A rotating polygon mirror or a galvanometer mirror 16 is used to scan the beam 12 along the length of the rod lens 11 across the dye sheet 10. The system is actually configured so that the lens 11 focuses the beam along a scan line offset slightly from the nip of the lens 11 and support member 10, so as to heat the dye sheet 10 along a line which is out of contact with the receiver sheet 7 to cause dye sublimation transfer across the gap between the two sheets 7,10 to form an image in the receiver sheet 7. To avoid interference effects at the interface between the dye sheet 10 and rod lens 11, the dye sheet 10 may be spaced slightly from the surface of the rod lens 11 in the region in

which dye transfer takes place. Alternatively, the donor sheet and/or receiver sheet may include an anti- reflective or anti-Newton ring coating. Reference is made to EP 96305216.2 mentioned previously for further details of this apparatus and method.

A driver circuit of the laser diode 13 is controlled so as to modulate the laser beam 12 as it is scanned across the dye sheet 10, so as to heat selected pixel regions of the dye sheet 10 in accordance with the image to be produced on the receiver sheet 7. The driver circuit may for example receive instructions from a personal computer.

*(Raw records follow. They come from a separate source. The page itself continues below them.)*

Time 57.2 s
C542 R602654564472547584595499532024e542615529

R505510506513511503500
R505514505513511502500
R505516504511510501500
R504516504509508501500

The rod lens 11 and focusing system, and the slide mount 1 are moved relative to one another in the plane perpendicular to the paper, as shown in Fig. 1, to allow for 2D scanning over the whole of the receiver sheet.

Colour printing can be achieved by printing to the receiver sheet 7 three times, using successive magenta, cyan and yellow dyes. In this regard, the dye sheet 10 may comprise a ribbon having alternate magenta, cyan and yellow dye areas along its length.

The difference in the aperture sizes exposes a stepped portion 7a of the receiver sheet 7 about the smaller aperture 5 which is not projected. This area of the receiver sheet 7 may be printed to with information that may be viewed with the naked eye, e.g. a title of the slide, copyright information, or information as to which way around the slide should be, etc. This information will then be available to the user, but will not be projected onto the viewing screen. Such information may simply be printed on the receiver sheet at the same time as the main image.

The image should be printed onto the slide so that during projection the smaller aperture of the slide faces the light source and the larger aperture faces the screen. The projection light passes through the body of the receiver sheet before, and not after, illumination of the print on the surface of the sheet. This has the

advantage that the body of the receiver sheet is able to absorb ultraviolet light from the projection light, which might otherwise fade the colours of the image on the slide.

As the projected image is defined by only the small aperture, it is possible to provide sharp edge projection.

After the slide has been printed to, it may be necessary to fix the dye into the receiver sheet. An advantageous way of doing this would be through the flash fixing method as disclosed in WO 97/38863, in which the receiver sheet is exposed to a flash of light rich in infra-red, e.g. from a xenon flash tube as are used in photographic flash guns. Reference should be had to WO 97/38863 for further details of this method.

It should be realised that the term "sheet", as used in e.g. "dye sheet" or "receiver sheet", should be taken to cover ribbons, films, and any other suitable donor and receiver media.

The above is only one embodiment of the present invention, and various alternatives are of course possible. For example, the rod lens could be replaced by a cylindrical lens or a transparent roller with focusing optics upstream thereof. Further, any other suitable method of dye transfer could be used, such as by a thermal head comprising a number of heatable elements, flash printing or ultrasonic means. Also, the slide could include a recess for the adhesive. The receiver sheet may have margins of high optical density printed at the edges of the smaller aperture, in order to vary the size and shape of the image which is projected, the dark margins simulating the edges of a slide.